Paterson Ian C, Davies Maria, Stone Andrea, Huntley Suzy, Smith Emily, Pring Miranda, Eveson John W, Robinson C Max, Parkinson E Kenneth, Prime Stephen S
Department of Oral and Dental Science, University of Bristol, Bristol, BS1 2LY, UK.
Oncogene. 2002 Feb 28;21(10):1616-24. doi: 10.1038/sj.onc.1205217.
This study examined the role of TGF-beta1 in human keratinocyte malignancy. Two carcinoma-derived human oral keratinocyte cell lines, BICR 31 and H314, were selected on the basis of their known resistance to TGF-beta1-induced G(1) arrest, the presence of wild type TGF-beta cell surface receptors and normal Ras. Smad 4 protein was undetectable in both cell lines, but Smad 2 and Smad 3 were expressed at levels comparable with a fully TGF-beta responsive cell line, and treatment of the cells with TGF-beta1 resulted in the phosphorylation of Smad 2. Treatment with exogenous TGF-beta1 resulted in a failure to induce transcription from an artificial Smad-dependent promoter and a failure to down-regulate c-myc, but resulted in an up-regulation of AP-1 associated genes (Fra-1, JunB and fibronectin). Transient transfection of Smad 4 into BICR 31 restored TGF-beta1-induced growth inhibition and Smad-dependent transcriptional activation. Protracted treatment of cells with exogenous TGF-beta1 resulted in the attenuation of cell growth in vitro. To over-express TGF-beta1, both cell lines were transfected with latent TGF-beta1 cDNA; neutralization studies of conditioned media demonstrated that whilst the majority of the peptide was in the latent form, a small proportion was present as the active peptide. Cells that over-expressed endogenous TGF-beta1 grew more slowly in vitro compared to both the vector-only controls and cells that did not over-express the peptide.

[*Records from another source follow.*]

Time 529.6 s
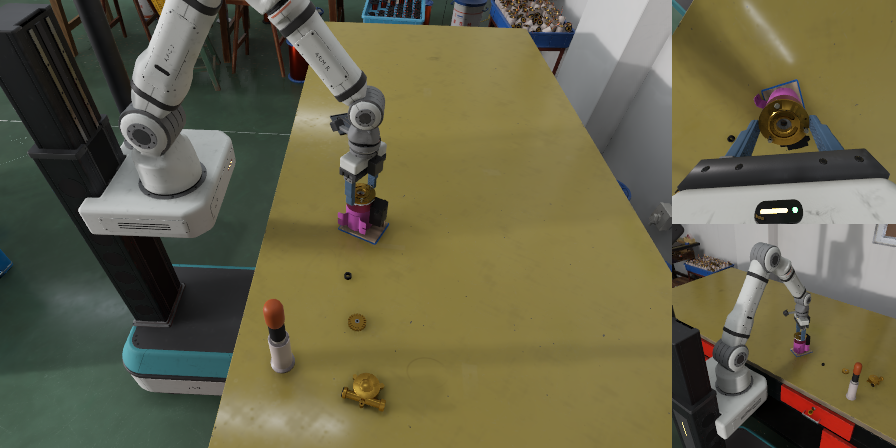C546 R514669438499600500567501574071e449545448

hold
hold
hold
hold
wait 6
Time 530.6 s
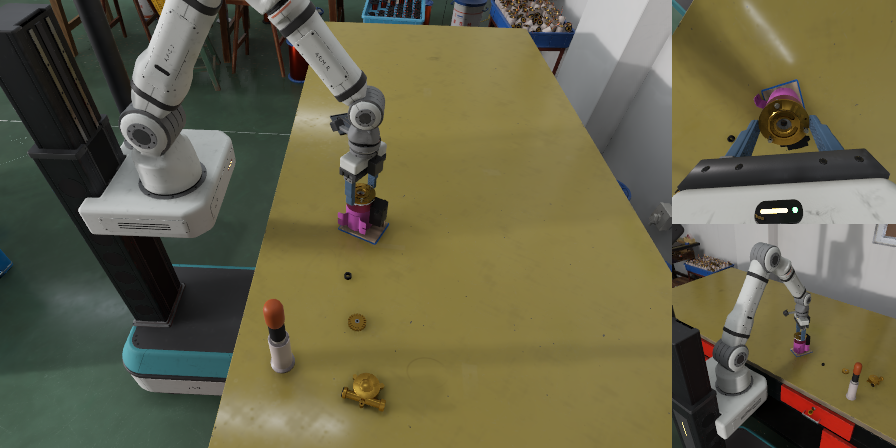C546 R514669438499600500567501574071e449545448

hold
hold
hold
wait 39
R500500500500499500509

Orthotopic transplantation of cells that over-expressed endogenous TGF-beta1 to the floor of the mouth in athymic mice resulted in marked inhibition of primary tumor formation compared to controls. Expression of a dominant-negative TGF-beta type II receptor in cells that over-expressed endogenous TGF-beta1 resulted in enhanced cell growth in vitro and diminished the tumor suppressor effect of the ligand in vivo, indicating that the endogenous TGF-beta1 was acting in an autocrine capacity. The results demonstrate that over-expression of endogenous TGF-beta1 in human malignant oral keratinocytes leads to growth inhibition in vivo and tumor suppression in vitro by mechanisms that are independent of Smad 4 expression and TGF-beta1-induced G(1) arrest.

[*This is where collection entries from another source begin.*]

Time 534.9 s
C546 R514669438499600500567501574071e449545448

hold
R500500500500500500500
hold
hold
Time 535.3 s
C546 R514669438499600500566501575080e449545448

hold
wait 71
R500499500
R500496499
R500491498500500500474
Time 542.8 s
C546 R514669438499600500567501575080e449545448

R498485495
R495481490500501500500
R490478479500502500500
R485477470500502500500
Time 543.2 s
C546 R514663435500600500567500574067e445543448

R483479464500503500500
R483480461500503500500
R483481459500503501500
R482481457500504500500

本研究检测了转化生长因子β1(TGF-β1)在人角质形成细胞恶变中的作用。基于已知的对TGF-β1诱导的G1期阻滞的抗性、野生型TGF-β细胞表面受体的存在以及正常的Ras,选择了两种源自癌组织的人口腔角质形成细胞系,即BICR 31和H314。在这两种细胞系中均未检测到Smad 4蛋白,但Smad 2和Smad 3的表达水平与完全对TGF-β有反应的细胞系相当,用TGF-β1处理细胞导致Smad 2磷酸化。用外源性TGF-β1处理导致无法从人工的Smad依赖性启动子诱导转录,且无法下调c-myc,但导致AP-1相关基因(Fra-1、JunB和纤连蛋白)上调。将Smad 4瞬时转染到BICR 31中可恢复TGF-β1诱导的生长抑制和Smad依赖性转录激活。用外源性TGF-β1对细胞进行长期处理导致体外细胞生长减弱。为了使TGF-β1过表达,两种细胞系均用潜伏性TGF-β1 cDNA转染;对条件培养基的中和研究表明,虽然大多数肽处于潜伏形式,但有一小部分以活性肽形式存在。与仅转染载体的对照细胞和未过表达该肽的细胞相比,过表达内源性TGF-β1的细胞在体外生长更慢。将过表达内源性TGF-β1的细胞原位移植到无胸腺小鼠的口腔底部,与对照相比,导致原发性肿瘤形成受到明显抑制。在过表达内源性TGF-β1的细胞中表达显性负性TGF-β II型受体导致体外细胞生长增强,并减弱了配体在体内的肿瘤抑制作用,表明内源性TGF-β1以自分泌方式起作用。结果表明,人恶性口腔角质形成细胞中内源性TGF-β1的过表达通过独立于Smad 4表达和TGF-β1诱导的G1期阻滞的机制导致体内生长抑制和体外肿瘤抑制。